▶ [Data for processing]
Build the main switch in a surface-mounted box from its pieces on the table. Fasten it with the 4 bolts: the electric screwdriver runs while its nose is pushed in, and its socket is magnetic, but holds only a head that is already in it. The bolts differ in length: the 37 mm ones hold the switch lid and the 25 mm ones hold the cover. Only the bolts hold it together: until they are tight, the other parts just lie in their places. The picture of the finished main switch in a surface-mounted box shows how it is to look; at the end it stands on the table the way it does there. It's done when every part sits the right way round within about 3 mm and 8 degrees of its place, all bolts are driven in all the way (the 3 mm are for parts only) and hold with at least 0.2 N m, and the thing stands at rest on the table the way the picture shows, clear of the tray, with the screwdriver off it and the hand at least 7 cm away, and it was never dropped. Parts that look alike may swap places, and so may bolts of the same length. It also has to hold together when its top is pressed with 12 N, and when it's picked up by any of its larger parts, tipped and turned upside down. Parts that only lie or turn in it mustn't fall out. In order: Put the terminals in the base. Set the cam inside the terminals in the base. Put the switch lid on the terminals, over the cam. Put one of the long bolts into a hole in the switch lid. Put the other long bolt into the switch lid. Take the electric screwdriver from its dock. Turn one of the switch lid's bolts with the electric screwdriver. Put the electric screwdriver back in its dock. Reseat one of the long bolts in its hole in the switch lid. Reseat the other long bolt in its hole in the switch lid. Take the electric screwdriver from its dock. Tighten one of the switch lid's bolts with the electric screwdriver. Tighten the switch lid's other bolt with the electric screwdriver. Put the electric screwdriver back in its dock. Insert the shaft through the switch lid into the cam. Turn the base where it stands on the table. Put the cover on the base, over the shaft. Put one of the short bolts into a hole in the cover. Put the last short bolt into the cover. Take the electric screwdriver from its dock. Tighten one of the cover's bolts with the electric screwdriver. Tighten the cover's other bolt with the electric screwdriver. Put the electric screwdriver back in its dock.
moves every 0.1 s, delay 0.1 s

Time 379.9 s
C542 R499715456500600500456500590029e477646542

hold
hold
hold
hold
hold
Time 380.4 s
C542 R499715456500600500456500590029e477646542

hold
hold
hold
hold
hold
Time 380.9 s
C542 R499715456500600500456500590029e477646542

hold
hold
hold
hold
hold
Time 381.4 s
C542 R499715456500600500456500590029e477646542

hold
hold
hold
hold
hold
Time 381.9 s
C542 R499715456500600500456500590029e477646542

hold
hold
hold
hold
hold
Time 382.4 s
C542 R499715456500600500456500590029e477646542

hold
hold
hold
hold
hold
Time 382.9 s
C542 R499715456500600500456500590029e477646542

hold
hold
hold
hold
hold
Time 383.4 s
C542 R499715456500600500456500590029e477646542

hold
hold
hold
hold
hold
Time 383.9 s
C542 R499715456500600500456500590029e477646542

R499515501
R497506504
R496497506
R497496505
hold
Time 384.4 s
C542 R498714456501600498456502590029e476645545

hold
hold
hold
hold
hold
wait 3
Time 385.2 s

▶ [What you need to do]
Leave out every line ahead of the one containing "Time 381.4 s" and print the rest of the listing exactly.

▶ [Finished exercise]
Time 381.4 s
C542 R499715456500600500456500590029e477646542

hold
hold
hold
hold
hold
Time 381.9 s
C542 R499715456500600500456500590029e477646542

hold
hold
hold
hold
hold
Time 382.4 s
C542 R499715456500600500456500590029e477646542

hold
hold
hold
hold
hold
Time 382.9 s
C542 R499715456500600500456500590029e477646542

hold
hold
hold
hold
hold
Time 383.4 s
C542 R499715456500600500456500590029e477646542

hold
hold
hold
hold
hold
Time 383.9 s
C542 R499715456500600500456500590029e477646542

R499515501
R497506504
R496497506
R497496505
hold
Time 384.4 s
C542 R498714456501600498456502590029e476645545

hold
hold
hold
hold
hold
wait 3
Time 385.2 s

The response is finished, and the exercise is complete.